Figure 7. Loss of WRN function in MSI-H CRC causes severe chromosomal defects.

(A) MSS and MSI-H CRC cell lines were transfected with the indicated siRNAs. Mitotic chromosome spreads were prepared 72 hr after transfection and visualized by microscopy. Non-homologous radial formations are designated by arrows, breaks are labeled with asterisks. (B) Quantification of chromosomal defects observed in siRNA knock-down studies in MSS and MSI-H CRC lines and hTERT RPE-1 non-transformed cells. The status of chromosomal breaks of individual metaphase spreads was categorized into normal, 1–5 breaks or more than five breaks (n ≥ 28 spreads of two independently analyzed slides). Non-homologous radial formation was counted as two breaks.

Figure 7—figure supplement 1. Elevated levels of the DNA damage marker γ-H2AX upon loss of WRN function in MSI-H CRC cells.

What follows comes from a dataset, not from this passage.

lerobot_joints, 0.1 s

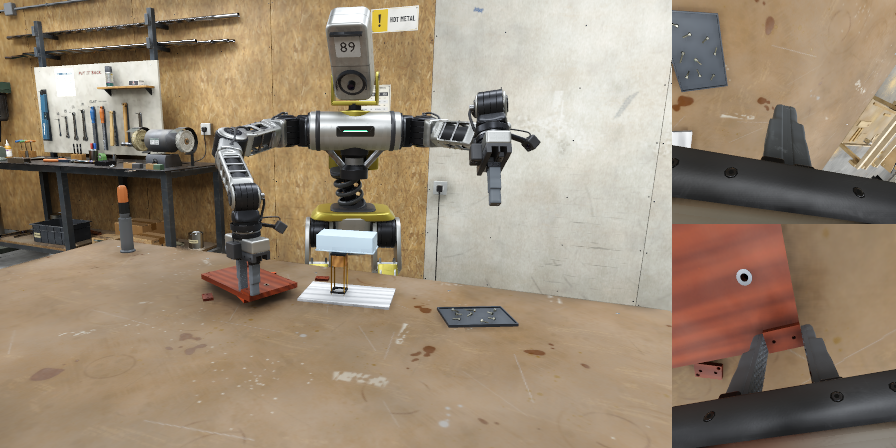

(A) MSS and MSI-H CRC cell lines were transfected with the indicated siRNAs or treated with 5 µM etoposide. Immunofluorescence analysis was performed 72 hr after transfection or 24 hr post etoposide treatment. (B) Quantitative analysis of γ-H2AX mean nuclear intensities upon siRNA-mediated knock-down of WRN or etoposide treatment in MSS and MSI-H CRC lines and hTERT RPE-1 non-transformed cells. Data information: In (B), individual values and mean of two independent experiments (n ≥ 140 cells) are presented.